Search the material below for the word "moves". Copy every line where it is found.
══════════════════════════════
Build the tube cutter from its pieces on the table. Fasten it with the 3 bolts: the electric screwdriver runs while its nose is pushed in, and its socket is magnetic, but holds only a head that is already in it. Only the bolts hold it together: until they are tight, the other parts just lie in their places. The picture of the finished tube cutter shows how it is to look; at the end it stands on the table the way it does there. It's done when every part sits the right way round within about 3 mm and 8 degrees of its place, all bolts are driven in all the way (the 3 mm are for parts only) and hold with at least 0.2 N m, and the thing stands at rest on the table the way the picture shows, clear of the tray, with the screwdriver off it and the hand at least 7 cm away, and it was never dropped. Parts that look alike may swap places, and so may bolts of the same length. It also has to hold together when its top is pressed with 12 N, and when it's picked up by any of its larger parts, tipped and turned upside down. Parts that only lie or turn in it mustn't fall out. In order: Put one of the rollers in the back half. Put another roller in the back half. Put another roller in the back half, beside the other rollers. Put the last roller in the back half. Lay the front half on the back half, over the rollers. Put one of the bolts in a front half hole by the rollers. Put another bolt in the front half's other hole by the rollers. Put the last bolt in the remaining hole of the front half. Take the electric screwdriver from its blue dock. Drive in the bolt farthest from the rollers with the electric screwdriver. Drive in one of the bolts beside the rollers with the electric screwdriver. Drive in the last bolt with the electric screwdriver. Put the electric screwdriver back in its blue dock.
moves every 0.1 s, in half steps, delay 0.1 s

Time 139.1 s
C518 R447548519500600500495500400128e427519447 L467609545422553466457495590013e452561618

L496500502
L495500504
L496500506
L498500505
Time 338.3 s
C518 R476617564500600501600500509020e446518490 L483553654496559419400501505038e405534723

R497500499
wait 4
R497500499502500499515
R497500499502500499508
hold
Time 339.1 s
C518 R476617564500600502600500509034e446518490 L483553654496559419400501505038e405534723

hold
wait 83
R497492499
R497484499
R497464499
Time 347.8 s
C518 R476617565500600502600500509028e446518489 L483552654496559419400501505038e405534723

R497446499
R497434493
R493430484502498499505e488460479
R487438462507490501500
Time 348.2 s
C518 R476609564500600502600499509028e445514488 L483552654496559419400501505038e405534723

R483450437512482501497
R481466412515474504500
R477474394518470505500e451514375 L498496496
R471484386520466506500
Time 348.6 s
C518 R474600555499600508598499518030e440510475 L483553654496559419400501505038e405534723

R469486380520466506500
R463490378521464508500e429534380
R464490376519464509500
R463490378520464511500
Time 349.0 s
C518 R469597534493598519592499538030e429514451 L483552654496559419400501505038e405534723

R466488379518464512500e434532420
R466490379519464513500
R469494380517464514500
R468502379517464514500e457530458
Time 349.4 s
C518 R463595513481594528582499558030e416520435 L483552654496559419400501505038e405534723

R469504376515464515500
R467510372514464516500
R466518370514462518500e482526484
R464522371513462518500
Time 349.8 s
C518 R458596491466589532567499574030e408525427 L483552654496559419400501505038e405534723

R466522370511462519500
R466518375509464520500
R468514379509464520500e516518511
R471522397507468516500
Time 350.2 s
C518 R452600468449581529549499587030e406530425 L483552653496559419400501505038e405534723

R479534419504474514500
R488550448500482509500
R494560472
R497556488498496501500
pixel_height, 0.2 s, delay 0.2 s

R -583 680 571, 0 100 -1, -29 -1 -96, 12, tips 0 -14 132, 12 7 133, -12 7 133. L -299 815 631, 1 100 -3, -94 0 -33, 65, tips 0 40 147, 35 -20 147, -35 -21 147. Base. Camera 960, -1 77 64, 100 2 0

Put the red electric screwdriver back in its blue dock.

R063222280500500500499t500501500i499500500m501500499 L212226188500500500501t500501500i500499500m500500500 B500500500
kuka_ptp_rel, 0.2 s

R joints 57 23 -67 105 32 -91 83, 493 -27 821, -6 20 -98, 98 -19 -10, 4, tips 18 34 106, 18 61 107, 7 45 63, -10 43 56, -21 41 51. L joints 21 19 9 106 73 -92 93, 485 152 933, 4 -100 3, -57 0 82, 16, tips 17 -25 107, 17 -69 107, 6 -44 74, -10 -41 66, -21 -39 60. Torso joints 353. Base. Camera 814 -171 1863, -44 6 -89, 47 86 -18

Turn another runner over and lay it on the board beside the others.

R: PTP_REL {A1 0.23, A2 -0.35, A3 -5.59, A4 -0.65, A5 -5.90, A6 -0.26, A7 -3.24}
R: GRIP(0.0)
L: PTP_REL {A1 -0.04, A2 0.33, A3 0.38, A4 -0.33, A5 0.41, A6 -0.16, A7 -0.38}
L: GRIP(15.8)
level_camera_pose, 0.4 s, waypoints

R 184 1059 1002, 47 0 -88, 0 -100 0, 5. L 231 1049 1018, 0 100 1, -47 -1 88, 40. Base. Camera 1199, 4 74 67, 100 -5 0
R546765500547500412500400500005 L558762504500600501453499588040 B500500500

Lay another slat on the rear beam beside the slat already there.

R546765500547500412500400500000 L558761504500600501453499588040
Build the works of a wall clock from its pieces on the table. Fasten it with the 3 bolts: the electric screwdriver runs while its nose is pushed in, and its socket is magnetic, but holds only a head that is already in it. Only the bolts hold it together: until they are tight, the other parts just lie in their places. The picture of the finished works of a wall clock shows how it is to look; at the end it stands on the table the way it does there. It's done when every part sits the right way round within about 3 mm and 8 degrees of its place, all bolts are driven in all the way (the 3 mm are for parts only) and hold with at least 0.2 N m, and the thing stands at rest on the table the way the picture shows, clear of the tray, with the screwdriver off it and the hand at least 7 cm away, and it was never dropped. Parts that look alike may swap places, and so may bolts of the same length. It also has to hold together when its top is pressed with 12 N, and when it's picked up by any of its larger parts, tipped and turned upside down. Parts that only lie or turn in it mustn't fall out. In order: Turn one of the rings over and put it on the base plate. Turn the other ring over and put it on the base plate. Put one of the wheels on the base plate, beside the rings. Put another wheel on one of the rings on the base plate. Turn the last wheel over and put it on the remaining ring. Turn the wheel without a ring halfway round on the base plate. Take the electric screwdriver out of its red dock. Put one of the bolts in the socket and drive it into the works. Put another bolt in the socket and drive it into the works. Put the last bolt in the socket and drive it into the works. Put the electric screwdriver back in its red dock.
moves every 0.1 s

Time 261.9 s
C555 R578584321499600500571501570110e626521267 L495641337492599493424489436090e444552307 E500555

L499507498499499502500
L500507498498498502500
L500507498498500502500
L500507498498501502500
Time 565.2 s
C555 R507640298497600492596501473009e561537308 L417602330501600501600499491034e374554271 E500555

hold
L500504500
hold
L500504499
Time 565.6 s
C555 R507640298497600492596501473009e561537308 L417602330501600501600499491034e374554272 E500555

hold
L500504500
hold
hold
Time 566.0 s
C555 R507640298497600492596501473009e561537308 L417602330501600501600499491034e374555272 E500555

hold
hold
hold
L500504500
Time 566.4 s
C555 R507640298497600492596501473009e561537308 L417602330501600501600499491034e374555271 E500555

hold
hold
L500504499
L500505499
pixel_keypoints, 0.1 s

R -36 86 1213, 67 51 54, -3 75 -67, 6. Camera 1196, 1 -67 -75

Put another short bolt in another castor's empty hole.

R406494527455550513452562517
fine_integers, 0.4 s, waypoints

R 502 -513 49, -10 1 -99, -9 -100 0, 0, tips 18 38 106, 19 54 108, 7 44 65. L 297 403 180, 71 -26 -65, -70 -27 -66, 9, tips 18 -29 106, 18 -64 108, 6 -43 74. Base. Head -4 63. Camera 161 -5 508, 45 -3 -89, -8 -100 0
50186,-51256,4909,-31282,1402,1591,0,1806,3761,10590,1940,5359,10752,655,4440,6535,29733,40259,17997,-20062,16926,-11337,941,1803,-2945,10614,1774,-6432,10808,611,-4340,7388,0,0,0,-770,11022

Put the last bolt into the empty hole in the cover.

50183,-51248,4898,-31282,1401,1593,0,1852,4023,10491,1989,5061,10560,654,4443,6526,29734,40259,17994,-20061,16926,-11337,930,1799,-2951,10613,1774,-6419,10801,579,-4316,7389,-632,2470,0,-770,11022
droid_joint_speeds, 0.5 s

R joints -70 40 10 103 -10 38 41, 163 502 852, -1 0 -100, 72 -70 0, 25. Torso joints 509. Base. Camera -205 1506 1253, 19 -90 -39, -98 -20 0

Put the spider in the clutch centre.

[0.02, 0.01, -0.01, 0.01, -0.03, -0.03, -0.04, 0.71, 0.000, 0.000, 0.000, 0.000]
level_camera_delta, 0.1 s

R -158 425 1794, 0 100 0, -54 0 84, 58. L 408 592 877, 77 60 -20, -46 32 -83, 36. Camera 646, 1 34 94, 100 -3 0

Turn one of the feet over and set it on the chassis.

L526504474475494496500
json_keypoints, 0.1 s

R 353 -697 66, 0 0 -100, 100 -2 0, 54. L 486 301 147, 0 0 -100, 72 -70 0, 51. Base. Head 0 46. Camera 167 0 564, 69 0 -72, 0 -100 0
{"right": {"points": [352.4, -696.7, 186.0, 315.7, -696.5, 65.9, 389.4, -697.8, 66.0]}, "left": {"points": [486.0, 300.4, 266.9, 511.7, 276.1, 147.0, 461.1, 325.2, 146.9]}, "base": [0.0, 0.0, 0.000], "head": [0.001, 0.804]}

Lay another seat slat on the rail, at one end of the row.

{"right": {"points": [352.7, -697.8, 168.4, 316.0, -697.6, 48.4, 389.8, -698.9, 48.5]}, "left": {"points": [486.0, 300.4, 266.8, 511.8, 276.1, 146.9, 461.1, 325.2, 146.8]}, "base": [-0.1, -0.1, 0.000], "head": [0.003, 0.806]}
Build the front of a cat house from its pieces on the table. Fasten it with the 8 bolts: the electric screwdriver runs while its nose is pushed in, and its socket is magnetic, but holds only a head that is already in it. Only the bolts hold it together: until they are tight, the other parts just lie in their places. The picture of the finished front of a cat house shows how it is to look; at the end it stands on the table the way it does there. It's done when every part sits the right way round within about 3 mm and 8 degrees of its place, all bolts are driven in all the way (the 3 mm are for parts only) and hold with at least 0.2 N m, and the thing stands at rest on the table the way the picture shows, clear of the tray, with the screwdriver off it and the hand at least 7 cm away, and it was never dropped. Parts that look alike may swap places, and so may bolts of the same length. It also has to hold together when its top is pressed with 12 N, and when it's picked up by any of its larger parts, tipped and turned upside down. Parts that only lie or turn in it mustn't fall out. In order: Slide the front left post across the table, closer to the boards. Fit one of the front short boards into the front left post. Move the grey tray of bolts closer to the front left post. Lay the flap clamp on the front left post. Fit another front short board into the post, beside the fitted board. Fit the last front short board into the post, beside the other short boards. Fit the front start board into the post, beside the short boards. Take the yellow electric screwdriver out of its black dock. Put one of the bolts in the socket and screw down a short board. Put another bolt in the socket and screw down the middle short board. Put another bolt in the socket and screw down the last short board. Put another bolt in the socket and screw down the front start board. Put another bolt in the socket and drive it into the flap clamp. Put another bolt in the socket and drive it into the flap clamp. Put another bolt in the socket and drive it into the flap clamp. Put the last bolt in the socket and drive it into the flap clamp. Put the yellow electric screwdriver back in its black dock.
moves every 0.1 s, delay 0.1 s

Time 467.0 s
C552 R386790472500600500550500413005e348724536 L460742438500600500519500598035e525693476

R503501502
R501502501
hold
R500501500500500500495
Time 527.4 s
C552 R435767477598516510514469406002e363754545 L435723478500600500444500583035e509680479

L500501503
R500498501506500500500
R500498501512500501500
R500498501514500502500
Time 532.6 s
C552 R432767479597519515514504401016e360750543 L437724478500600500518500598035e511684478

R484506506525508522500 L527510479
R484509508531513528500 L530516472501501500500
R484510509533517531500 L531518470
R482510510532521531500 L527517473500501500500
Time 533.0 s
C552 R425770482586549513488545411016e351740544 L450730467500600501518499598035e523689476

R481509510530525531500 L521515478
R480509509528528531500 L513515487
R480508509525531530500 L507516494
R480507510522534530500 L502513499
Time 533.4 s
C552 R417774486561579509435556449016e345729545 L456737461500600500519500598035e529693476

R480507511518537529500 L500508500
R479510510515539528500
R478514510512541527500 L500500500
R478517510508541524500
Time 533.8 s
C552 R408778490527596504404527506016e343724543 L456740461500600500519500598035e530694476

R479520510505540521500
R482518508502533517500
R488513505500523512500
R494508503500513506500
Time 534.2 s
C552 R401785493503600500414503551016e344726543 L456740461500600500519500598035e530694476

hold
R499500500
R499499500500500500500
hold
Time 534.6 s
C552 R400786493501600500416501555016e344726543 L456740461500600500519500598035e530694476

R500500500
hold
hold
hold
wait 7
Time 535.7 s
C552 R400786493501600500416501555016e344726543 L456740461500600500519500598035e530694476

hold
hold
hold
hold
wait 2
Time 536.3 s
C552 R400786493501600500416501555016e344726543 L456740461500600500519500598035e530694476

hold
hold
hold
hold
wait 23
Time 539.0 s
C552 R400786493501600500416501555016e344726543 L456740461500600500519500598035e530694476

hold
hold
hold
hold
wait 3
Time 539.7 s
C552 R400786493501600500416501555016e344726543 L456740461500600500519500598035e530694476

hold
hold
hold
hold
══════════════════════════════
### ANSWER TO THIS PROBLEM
moves every 0.1 s, in half steps, delay 0.1 s
moves every 0.1 s
moves every 0.1 s, delay 0.1 s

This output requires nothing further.